Human action recognition from video has gained significant attention in the field of Computer Vision. The ability to automatically recognise actions is important because of potential applications in video indexing and search, activity monitoring for surveillance, and assisted living purposes. The task is especially challenging due to variations in factors pertaining to video set-up and execution of the actions. These include illumination, scale, camera motion, viewpoint, background, occlusion, action length, subject appearance and style.


Approaches to action recognition attempt to learn generalisation over all class examples from training, making use of combinations of features that capture both shape and motion information. While this has resulted in excellent results for videos with limited variation, in natural settings, the variations in camera set-up and action execution are much more significant, as can be seen in Figure 1. It is, therefore, unrealistic to assume that all aspects of variability can be modelled by a single classifier. This motivates our approach.

Four examples of two actions of the Hollywood2 dataset, all showing the different modes of the same action

Fig. 1. Four examples of two actions of the Hollywood2 dataset, all showing the different modes of the same action

The method presented in this paper tackles action recognition in complex natural videos by following a different approach. Instead of treating all examples of a semantic action category as one class, we automatically separate action categories into various modes or groups, thereby significantly simplifying the training and classification task. We achieve this by applying the tried and tested Random Sampling Consensus (RANSAC) algorithm [2] to training examples of actions, with a novel adaptation based on an iterative reweighting scheme inspired by boosting, and obtain impressive results. Whereas clustering merely groups class examples based on proximity within the input space, our approach groups the positive examples while attempting to exclude negative ones. This ensures less contamination within sub-categories compared to clustering. To our knowledge, our approach is the first to make use of the automatic separation of complex category examples into groups for action recognition. For classes where multi-modality is evident, we achieve a performance increase in excess of 100% over approaches assuming single modality.

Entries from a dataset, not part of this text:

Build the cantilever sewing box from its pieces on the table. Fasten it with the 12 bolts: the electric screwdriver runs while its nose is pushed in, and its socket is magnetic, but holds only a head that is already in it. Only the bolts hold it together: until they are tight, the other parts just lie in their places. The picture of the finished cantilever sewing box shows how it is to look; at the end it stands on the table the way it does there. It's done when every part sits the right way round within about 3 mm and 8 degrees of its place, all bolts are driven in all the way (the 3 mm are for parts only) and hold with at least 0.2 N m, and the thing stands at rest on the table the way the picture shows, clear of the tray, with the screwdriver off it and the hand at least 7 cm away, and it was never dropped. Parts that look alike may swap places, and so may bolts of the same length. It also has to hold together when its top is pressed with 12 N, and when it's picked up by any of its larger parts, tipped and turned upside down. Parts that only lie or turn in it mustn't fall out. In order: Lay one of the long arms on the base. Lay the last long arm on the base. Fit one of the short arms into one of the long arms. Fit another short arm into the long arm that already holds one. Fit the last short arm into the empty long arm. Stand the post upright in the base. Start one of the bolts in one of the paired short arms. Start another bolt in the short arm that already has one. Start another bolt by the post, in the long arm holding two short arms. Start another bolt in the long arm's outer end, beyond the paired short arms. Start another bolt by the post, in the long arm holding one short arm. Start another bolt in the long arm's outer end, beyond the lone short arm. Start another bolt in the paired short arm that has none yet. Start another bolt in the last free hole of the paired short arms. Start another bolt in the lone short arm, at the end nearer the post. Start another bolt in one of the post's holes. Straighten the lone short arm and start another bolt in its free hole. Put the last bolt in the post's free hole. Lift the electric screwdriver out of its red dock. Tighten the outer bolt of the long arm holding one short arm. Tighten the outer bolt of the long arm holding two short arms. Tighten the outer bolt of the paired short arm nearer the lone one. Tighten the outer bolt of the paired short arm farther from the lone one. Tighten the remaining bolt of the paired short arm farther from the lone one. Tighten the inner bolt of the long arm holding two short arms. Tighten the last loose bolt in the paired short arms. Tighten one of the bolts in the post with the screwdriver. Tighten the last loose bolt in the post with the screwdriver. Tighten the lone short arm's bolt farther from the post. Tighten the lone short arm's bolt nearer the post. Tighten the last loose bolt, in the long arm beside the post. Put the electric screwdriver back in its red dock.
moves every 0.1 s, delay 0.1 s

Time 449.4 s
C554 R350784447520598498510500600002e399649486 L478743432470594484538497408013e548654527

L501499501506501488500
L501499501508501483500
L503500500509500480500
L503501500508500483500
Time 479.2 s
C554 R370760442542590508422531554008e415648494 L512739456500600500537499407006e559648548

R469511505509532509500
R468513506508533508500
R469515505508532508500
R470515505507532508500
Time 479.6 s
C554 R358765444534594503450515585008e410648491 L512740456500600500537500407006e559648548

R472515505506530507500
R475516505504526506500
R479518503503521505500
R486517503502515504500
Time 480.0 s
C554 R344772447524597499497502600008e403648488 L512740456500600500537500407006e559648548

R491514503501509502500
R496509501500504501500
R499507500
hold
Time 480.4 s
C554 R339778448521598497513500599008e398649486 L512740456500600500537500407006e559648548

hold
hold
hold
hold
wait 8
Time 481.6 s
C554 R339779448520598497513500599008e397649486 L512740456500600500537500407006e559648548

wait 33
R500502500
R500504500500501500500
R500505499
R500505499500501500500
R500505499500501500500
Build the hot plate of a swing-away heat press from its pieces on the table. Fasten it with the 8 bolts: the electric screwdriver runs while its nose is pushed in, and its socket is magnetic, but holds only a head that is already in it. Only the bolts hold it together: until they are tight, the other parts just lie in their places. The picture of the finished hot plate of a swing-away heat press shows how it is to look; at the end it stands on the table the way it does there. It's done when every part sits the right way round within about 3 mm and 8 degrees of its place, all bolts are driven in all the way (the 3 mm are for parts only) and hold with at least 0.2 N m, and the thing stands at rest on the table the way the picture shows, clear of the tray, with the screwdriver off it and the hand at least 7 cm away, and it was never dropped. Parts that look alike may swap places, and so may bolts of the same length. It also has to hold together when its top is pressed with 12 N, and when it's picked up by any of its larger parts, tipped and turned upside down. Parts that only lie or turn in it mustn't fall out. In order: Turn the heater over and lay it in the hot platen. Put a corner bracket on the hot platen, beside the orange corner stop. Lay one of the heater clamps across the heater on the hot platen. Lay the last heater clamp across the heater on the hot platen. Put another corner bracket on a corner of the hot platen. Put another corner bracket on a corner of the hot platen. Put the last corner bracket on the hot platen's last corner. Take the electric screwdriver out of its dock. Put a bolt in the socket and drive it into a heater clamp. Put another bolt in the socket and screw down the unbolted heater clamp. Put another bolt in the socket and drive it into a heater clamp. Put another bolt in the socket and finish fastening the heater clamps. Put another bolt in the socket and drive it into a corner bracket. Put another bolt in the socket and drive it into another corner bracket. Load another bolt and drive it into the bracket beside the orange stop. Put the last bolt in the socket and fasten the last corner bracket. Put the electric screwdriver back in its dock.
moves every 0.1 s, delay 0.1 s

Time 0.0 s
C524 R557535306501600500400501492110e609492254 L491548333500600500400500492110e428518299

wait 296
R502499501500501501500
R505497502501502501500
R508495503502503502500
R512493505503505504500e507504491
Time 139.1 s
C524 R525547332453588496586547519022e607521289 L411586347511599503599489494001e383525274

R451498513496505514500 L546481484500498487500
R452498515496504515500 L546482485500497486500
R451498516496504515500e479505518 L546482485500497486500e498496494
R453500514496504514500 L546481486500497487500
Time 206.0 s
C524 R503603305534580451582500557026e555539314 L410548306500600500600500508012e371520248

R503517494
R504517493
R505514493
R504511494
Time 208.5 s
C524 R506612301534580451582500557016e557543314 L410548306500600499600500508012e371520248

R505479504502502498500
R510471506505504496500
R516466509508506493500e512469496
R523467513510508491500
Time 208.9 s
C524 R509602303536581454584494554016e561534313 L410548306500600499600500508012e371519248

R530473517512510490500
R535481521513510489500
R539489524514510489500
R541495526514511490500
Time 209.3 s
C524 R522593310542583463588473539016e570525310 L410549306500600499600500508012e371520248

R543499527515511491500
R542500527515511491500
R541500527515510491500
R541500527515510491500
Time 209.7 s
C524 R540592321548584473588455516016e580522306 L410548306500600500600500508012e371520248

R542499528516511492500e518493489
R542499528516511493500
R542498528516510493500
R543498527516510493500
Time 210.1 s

The layout for the remainder of this paper is as follows: Section 2 discusses related research. In Section 3, we present our approach in detail. We describe our experimental set-up in Section 4 and present recognition results in Section 5. Finally, Section 6 concludes the paper.

Related Work

There is a considerable body of work exploring the recognition of actions in video [11,1,6,8,4,13]. While earlier action recognition methods were tested on simulated actions in simplified settings, more recent work has shifted focus to so-called Videos in the Wild, e.g. personal video collections available online, and movies. As a result of this increase in complexity, recent approaches attempt to model actions by making use of combinations of feature types. Laptev and Perez [7], distinguish between actions of Smoking and Drinking in movies, combining an optical flow-based classifier with a separately learned space-time classifier applied to a keyframe of the action. The works of [6] and [10] recognise a wider range of actions in movies using concatenated HoG and HoF descriptors in a bag-of-features model, with [10] including static appearance to learn contextual information. Han et al. [5] capture scene context by employing object detectors and introduce bag-of-detectors, encoding the structural relationships between object parts, whereas Ullah et al. [13] combine non-local cues of person detection, motion-based segmentation, static action detection, and object detection with local features. Liu et al. [8] also combine local motion and static features and recognise actions in videos obtained from the web and personal video collections.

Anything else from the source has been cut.